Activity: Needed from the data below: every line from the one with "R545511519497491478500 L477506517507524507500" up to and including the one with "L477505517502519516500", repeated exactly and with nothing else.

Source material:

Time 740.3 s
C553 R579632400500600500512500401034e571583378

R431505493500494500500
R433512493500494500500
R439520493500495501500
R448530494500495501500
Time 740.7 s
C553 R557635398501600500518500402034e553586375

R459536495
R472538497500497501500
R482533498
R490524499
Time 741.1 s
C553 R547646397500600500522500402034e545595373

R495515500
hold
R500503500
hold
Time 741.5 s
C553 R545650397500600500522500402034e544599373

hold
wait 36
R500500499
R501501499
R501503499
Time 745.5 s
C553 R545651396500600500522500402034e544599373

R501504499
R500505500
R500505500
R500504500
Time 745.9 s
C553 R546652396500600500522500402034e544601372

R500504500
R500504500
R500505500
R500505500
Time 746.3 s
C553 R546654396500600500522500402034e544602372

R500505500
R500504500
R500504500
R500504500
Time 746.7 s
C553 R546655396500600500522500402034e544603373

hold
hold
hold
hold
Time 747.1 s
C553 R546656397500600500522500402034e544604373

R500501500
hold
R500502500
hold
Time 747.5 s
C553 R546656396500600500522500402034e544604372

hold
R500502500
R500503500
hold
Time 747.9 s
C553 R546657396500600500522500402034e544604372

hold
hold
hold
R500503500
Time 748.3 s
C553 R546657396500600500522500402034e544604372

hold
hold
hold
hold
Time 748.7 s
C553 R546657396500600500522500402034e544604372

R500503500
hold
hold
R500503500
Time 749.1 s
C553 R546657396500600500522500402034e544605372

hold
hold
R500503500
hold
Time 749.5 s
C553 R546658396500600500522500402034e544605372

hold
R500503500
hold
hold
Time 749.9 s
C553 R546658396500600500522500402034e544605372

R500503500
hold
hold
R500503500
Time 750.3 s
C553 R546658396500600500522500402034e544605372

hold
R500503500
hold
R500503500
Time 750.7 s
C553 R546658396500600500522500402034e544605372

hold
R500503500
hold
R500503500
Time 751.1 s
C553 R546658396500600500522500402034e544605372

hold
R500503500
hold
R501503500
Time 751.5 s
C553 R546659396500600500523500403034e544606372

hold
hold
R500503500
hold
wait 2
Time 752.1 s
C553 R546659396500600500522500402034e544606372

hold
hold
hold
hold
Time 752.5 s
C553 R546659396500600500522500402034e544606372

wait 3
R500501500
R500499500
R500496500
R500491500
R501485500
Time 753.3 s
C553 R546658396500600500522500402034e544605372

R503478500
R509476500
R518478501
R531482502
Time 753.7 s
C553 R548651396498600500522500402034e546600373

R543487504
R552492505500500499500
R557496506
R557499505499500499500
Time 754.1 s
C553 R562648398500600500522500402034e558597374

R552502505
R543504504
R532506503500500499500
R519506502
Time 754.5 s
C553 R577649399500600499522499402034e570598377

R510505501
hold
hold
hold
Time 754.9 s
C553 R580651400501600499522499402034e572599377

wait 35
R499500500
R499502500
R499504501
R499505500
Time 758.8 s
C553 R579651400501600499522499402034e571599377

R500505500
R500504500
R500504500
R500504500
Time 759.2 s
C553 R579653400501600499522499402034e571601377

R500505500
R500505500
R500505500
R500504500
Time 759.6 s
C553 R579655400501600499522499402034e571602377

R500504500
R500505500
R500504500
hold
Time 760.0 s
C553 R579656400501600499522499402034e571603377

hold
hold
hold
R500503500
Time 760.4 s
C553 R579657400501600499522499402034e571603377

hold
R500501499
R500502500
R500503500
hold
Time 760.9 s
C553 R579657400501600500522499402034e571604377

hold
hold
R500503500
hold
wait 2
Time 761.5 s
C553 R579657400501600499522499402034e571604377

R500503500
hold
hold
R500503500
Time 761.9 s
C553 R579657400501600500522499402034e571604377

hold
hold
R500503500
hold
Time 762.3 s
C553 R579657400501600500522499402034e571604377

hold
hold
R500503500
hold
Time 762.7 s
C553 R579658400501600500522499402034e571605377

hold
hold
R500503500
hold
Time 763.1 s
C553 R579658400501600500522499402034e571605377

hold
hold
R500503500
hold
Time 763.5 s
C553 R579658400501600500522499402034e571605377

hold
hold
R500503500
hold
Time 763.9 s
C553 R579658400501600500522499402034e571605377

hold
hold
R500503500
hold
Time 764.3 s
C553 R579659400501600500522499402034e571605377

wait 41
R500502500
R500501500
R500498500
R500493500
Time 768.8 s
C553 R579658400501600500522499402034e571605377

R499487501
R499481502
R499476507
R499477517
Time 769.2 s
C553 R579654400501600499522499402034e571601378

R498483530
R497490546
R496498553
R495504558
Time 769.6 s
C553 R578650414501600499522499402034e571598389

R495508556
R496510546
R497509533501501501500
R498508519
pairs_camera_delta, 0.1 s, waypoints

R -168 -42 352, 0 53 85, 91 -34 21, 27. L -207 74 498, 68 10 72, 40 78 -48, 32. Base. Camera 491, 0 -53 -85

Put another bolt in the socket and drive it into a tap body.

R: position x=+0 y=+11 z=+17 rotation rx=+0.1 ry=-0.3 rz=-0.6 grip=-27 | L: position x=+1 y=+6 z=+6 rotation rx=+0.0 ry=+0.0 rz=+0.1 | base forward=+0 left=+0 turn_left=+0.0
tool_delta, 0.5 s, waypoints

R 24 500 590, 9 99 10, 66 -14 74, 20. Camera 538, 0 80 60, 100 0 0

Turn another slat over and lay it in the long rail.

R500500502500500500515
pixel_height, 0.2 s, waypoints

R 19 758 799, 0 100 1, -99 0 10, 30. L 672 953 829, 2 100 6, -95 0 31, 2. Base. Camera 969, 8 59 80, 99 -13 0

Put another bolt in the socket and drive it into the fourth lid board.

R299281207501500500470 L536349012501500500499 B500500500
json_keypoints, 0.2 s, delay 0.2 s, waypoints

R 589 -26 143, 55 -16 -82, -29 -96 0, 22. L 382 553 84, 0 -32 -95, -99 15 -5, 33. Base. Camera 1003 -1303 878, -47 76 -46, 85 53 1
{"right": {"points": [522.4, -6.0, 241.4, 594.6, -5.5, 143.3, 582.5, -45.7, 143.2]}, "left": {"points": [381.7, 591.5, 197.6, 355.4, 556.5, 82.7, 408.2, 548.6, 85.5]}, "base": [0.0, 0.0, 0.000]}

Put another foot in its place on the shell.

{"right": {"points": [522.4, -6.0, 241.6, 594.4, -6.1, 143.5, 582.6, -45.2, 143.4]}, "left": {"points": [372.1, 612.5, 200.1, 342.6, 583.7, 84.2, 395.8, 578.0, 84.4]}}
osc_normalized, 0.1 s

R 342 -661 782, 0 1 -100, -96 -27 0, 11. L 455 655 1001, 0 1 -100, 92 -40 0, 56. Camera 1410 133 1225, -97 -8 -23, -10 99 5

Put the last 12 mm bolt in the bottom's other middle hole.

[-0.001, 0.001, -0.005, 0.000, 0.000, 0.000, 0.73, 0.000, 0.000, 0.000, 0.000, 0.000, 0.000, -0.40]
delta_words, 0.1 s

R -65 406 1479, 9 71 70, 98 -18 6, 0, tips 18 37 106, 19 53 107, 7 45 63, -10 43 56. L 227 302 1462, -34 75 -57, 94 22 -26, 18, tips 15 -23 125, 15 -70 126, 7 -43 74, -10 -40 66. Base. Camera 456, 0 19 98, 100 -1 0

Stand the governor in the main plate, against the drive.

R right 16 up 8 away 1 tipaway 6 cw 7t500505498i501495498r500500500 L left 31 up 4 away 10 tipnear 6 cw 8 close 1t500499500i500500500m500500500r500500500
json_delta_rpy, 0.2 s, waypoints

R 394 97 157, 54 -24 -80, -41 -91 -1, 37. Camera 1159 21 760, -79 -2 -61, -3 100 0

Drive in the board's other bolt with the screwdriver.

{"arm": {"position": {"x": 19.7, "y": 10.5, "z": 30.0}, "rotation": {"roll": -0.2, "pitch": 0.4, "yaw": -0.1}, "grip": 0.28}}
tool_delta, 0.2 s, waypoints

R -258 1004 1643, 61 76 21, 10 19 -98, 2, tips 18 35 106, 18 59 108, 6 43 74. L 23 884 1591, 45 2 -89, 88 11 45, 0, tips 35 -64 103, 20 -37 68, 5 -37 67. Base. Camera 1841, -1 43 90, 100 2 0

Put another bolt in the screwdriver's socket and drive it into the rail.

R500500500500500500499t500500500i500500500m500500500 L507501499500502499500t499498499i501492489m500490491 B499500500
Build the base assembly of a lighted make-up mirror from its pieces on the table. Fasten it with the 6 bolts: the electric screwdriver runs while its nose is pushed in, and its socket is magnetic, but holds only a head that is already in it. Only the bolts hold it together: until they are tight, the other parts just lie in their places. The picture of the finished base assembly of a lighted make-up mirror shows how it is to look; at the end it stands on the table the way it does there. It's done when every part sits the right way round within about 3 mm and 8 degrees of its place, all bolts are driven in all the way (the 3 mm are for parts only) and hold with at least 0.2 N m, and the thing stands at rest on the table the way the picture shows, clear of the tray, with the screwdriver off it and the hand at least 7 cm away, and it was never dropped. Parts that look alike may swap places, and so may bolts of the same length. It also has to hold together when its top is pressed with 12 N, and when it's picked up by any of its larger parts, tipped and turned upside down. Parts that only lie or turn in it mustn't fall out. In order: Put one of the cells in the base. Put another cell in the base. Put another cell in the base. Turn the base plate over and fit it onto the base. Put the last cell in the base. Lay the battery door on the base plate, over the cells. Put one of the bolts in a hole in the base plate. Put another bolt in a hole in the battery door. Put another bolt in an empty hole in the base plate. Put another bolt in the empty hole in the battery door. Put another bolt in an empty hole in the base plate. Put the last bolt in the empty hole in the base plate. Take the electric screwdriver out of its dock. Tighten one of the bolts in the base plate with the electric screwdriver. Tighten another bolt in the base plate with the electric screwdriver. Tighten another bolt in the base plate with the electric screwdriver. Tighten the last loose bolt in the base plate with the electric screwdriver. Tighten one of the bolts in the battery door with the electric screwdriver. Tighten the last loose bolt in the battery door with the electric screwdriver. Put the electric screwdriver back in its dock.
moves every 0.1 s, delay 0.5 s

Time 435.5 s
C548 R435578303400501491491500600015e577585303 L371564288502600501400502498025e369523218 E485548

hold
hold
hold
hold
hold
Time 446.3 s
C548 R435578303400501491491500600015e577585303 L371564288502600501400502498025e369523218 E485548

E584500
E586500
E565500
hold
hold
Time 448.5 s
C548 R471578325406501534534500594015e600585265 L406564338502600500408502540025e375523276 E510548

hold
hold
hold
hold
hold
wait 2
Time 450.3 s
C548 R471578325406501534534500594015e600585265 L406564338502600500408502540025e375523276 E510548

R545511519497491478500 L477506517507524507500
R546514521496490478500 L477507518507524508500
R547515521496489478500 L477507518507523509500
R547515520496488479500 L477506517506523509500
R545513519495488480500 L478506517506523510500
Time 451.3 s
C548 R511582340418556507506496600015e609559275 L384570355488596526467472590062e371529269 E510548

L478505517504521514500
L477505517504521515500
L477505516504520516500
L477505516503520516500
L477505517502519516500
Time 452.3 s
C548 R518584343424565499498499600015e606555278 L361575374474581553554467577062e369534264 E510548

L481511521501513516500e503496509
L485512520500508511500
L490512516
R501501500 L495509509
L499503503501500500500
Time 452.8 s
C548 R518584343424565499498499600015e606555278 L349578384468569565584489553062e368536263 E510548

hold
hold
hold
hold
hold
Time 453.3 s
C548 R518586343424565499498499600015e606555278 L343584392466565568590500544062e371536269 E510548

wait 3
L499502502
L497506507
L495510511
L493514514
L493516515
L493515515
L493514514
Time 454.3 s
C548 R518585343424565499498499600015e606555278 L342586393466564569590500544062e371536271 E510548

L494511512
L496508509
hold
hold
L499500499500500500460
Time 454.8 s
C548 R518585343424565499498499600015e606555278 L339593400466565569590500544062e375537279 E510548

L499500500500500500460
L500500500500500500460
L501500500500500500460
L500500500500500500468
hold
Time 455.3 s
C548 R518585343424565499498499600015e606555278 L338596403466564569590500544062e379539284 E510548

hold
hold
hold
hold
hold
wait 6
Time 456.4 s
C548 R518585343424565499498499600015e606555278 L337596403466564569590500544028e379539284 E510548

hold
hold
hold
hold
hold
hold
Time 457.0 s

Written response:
R545511519497491478500 L477506517507524507500
R546514521496490478500 L477507518507524508500
R547515521496489478500 L477507518507523509500
R547515520496488479500 L477506517506523509500
R545513519495488480500 L478506517506523510500
Time 451.3 s
C548 R511582340418556507506496600015e609559275 L384570355488596526467472590062e371529269 E510548

L478505517504521514500
L477505517504521515500
L477505516504520516500
L477505516503520516500
L477505517502519516500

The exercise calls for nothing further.